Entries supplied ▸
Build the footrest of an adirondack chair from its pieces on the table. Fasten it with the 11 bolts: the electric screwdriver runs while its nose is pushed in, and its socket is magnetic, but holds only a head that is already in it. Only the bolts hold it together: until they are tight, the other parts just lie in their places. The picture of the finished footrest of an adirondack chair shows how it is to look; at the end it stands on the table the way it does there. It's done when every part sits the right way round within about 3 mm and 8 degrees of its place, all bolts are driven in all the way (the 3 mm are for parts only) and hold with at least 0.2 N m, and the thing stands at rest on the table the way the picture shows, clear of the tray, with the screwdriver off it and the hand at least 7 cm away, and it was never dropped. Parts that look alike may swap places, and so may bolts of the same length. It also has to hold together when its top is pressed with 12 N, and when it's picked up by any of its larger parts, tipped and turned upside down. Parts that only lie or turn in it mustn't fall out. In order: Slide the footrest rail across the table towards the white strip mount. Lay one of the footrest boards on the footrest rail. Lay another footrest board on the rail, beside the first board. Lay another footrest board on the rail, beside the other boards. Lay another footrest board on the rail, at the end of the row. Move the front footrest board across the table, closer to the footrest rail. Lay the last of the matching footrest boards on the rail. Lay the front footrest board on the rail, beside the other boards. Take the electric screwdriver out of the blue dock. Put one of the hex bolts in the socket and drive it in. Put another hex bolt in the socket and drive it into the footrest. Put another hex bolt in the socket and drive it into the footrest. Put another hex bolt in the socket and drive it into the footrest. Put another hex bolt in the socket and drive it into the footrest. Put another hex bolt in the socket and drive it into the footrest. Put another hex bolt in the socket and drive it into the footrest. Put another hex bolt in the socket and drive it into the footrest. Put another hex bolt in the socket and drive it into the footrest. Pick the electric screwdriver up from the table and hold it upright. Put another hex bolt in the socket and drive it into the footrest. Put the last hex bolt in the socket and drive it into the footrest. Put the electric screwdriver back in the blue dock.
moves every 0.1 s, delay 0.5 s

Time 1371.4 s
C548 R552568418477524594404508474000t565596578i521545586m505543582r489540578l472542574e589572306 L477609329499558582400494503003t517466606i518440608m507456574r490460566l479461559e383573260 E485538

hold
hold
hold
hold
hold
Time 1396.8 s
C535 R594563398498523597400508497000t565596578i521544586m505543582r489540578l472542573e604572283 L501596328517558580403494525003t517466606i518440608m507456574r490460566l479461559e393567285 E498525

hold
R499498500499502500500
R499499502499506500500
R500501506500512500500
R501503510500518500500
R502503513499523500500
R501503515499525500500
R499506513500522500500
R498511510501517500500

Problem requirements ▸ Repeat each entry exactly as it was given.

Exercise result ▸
Build the footrest of an adirondack chair from its pieces on the table. Fasten it with the 11 bolts: the electric screwdriver runs while its nose is pushed in, and its socket is magnetic, but holds only a head that is already in it. Only the bolts hold it together: until they are tight, the other parts just lie in their places. The picture of the finished footrest of an adirondack chair shows how it is to look; at the end it stands on the table the way it does there. It's done when every part sits the right way round within about 3 mm and 8 degrees of its place, all bolts are driven in all the way (the 3 mm are for parts only) and hold with at least 0.2 N m, and the thing stands at rest on the table the way the picture shows, clear of the tray, with the screwdriver off it and the hand at least 7 cm away, and it was never dropped. Parts that look alike may swap places, and so may bolts of the same length. It also has to hold together when its top is pressed with 12 N, and when it's picked up by any of its larger parts, tipped and turned upside down. Parts that only lie or turn in it mustn't fall out. In order: Slide the footrest rail across the table towards the white strip mount. Lay one of the footrest boards on the footrest rail. Lay another footrest board on the rail, beside the first board. Lay another footrest board on the rail, beside the other boards. Lay another footrest board on the rail, at the end of the row. Move the front footrest board across the table, closer to the footrest rail. Lay the last of the matching footrest boards on the rail. Lay the front footrest board on the rail, beside the other boards. Take the electric screwdriver out of the blue dock. Put one of the hex bolts in the socket and drive it in. Put another hex bolt in the socket and drive it into the footrest. Put another hex bolt in the socket and drive it into the footrest. Put another hex bolt in the socket and drive it into the footrest. Put another hex bolt in the socket and drive it into the footrest. Put another hex bolt in the socket and drive it into the footrest. Put another hex bolt in the socket and drive it into the footrest. Put another hex bolt in the socket and drive it into the footrest. Put another hex bolt in the socket and drive it into the footrest. Pick the electric screwdriver up from the table and hold it upright. Put another hex bolt in the socket and drive it into the footrest. Put the last hex bolt in the socket and drive it into the footrest. Put the electric screwdriver back in the blue dock.
moves every 0.1 s, delay 0.5 s

Time 1371.4 s
C548 R552568418477524594404508474000t565596578i521545586m505543582r489540578l472542574e589572306 L477609329499558582400494503003t517466606i518440608m507456574r490460566l479461559e383573260 E485538

hold
hold
hold
hold
hold
Time 1396.8 s
C535 R594563398498523597400508497000t565596578i521544586m505543582r489540578l472542573e604572283 L501596328517558580403494525003t517466606i518440608m507456574r490460566l479461559e393567285 E498525

hold
R499498500499502500500
R499499502499506500500
R500501506500512500500
R501503510500518500500
R502503513499523500500
R501503515499525500500
R499506513500522500500
R498511510501517500500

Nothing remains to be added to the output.